Più misteriosa la reiterata assenza di Locatelli considerando che il gioco di Thiago Motta non è troppo lontano da quello dell’Italia spallettiana. Non può essere l’età, Locatelli ha 26 anni e al Mondiale 2026 sarebbe all’apice della carriera, quindi è una questione di bilanciamento dei leader nella rosa. Il ct non ne vuole troppi per non otturare la crescita dei talenti emergenti, nella fattispecie Ricci per il quale intravede (a ragione) potenzialità sconfinate. Per lo stesso motivo sono spariti dall’azzurro Mancini e Cristante, che peraltro assorbono diversi veleni nella Roma, data la situazione: Pellegrini basta e avanza (Pisilli ne è immune, essendo debuttante). L’unico momento memorabile dell’Europeo porta la firma di Zaccagni, che in estate è diventato numero 10 e capitano della Lazio. Un motivo in più per convocarlo, no? No. Epurato pure lui, un po’ perché come Chiesa è un’ala che creerebbe un equivoco tattico, un po’ per non andare in overdose di capitani nella rosa.

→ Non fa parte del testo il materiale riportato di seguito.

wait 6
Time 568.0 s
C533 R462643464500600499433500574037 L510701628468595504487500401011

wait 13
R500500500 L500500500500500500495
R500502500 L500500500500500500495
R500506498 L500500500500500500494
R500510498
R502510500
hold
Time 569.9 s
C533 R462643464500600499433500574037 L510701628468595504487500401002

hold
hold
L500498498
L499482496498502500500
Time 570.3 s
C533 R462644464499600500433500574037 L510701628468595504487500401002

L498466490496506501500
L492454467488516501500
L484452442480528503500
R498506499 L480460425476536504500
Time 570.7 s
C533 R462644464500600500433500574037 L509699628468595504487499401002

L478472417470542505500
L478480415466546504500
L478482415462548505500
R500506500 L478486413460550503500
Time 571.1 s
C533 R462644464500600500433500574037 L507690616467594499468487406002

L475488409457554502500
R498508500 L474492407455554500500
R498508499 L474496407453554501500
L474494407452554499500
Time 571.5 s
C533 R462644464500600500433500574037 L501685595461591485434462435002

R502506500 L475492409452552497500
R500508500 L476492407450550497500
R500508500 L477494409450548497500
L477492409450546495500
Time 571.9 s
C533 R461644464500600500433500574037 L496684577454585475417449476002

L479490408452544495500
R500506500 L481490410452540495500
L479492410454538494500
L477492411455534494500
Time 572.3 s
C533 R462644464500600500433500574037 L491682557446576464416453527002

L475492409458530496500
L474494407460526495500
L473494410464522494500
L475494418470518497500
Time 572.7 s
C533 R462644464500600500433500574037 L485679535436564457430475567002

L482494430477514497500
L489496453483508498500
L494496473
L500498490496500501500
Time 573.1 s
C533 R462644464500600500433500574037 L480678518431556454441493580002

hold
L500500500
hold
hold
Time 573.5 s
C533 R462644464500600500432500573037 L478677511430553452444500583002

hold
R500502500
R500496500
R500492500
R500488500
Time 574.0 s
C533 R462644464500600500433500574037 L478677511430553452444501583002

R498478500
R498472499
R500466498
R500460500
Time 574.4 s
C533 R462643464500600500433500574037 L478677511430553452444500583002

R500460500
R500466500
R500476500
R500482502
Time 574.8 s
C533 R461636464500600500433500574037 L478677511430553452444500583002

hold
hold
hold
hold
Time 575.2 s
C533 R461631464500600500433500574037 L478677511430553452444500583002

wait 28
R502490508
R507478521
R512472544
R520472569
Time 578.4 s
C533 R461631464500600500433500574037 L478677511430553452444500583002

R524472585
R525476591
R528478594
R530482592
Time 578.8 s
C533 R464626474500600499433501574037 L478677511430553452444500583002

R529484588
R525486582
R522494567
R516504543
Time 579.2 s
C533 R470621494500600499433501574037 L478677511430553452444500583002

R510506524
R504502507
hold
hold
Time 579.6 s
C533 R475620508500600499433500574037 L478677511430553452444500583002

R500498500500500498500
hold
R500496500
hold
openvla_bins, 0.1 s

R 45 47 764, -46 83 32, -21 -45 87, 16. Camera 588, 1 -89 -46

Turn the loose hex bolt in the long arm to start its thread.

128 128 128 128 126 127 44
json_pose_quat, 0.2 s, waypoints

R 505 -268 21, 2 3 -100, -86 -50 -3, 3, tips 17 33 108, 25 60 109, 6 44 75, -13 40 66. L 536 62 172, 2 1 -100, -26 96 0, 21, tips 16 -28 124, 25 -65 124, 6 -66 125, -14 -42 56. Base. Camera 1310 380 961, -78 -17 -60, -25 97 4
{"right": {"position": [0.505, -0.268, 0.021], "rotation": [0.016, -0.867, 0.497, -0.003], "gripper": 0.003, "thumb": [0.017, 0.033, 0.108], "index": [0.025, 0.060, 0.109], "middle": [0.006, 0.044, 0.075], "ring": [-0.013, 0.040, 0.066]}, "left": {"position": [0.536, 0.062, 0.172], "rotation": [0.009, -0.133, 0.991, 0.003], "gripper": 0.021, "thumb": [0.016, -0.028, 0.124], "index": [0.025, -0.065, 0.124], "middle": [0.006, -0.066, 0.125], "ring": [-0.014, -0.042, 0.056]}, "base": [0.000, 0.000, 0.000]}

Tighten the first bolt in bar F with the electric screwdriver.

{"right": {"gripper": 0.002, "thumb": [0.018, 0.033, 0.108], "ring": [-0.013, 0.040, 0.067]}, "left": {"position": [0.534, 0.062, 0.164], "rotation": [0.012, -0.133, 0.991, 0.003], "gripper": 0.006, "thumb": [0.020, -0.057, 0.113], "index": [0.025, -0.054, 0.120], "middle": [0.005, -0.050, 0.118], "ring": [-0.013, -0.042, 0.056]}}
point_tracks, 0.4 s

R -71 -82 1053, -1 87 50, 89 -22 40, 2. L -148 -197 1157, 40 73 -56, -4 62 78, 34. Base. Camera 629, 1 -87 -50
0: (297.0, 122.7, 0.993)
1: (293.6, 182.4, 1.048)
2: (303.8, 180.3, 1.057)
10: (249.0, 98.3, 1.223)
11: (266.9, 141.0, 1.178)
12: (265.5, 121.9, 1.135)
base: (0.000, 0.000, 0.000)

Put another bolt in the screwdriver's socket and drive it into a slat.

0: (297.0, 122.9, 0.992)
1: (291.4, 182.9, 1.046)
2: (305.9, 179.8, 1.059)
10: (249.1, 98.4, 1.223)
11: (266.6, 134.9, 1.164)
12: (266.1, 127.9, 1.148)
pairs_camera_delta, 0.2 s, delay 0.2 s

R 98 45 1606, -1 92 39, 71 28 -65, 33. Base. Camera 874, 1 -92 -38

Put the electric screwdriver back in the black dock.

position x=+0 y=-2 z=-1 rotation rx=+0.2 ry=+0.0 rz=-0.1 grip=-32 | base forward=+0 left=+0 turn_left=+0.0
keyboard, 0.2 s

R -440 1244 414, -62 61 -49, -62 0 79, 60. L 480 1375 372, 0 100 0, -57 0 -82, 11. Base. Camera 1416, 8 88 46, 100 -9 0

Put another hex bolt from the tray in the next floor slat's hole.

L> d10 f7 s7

Altro epurato è Jorginho, dopo che sembrava non se ne potesse fare a meno visto il ruolo chiave. Anche questa è una scelta che il ct ha procrastinato e che poi ha finalmente preso. Spalletti ha capito che il commissario tecnico non può far contenti tutti e non deve essere democratico. Deve selezionare. Deve decidere chi portare ma anche e soprattutto chi non portare. Se prima dell’Europeo il mantra era “la Nazionale aperta a tutti”, ora è la Nazionale chiusa a molti. In questo senso vanno lette le convocazioni ristrette a 23 elementi, due per ruolo più i tre portieri, anche per condurre allenamenti senza gente che resta a guardare. Si sta finalmente creando l’Italclub di cui si parla da anni. Una squadra di pochi, ma buoni.